Since user worklists are hidden within the workflow server and are not externally addressable, processes are only able to send work items to worklists that reside in the same workflow server. Thus, in order for a participant to participate in multiple workflows running on heterogeneous servers, she must have an identity and a worklist maintained separately inside each workflow server she wishes to receive work from. In addition, the workflow client application must now manage multiple client connections to each of these workflow servers in order to receive work (Figure 4). This is not a scaleable solution, since it overloads the client application with unnecessary functionality whenever a participant wishes to participate in a large number of workflow applications from different servers. Because of the complexity in the client, this architecture is not suitable for workflow participation using thin clients and tier-0 devices (personal digital assistants). In effect, this architecture is analogous to a (hypothetical) electronic mail delivery architecture where recipients must explicitly connect to sender machines to collect their e-mail.

Figure 4: A dedicated connection to each Workflow Server

Disconnected operation is difficult

Even though work items are logically owned by the workflow participants, the WfMC architecture assigns the task of managing work items to the workflow server. Consequently, the participant interacts with a remotely located work item, and each interaction between the participant and an associated work item results in a remote access (usually an RPC).

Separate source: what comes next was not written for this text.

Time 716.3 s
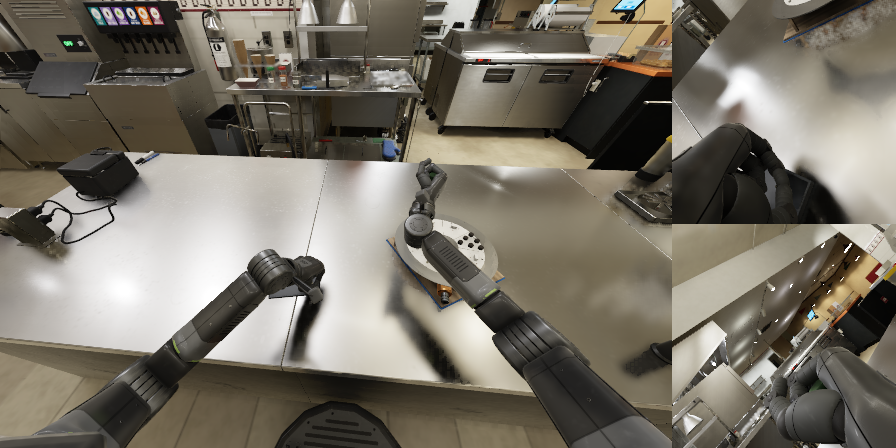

While this design has potential benefits when work items must implement some server-side functionality, it imposes severe constraints on disconnected workflow participation, since the network must be constantly available for the participant to do any work.

The WfMC standard also involves workflow servers in client-side application invocation, via the proposed Interface 3. For example, if a participant needs to invoke a local application such as a word processor as part of a work item, the workflow server that owns the work item must invoke the word processor on the participant's behalf on the participant's machine via the proposed Interface 3. The consequence of this intrusive approach is that participants can work only when directly connected to the workflow server - they cannot operate in a disconnected mode.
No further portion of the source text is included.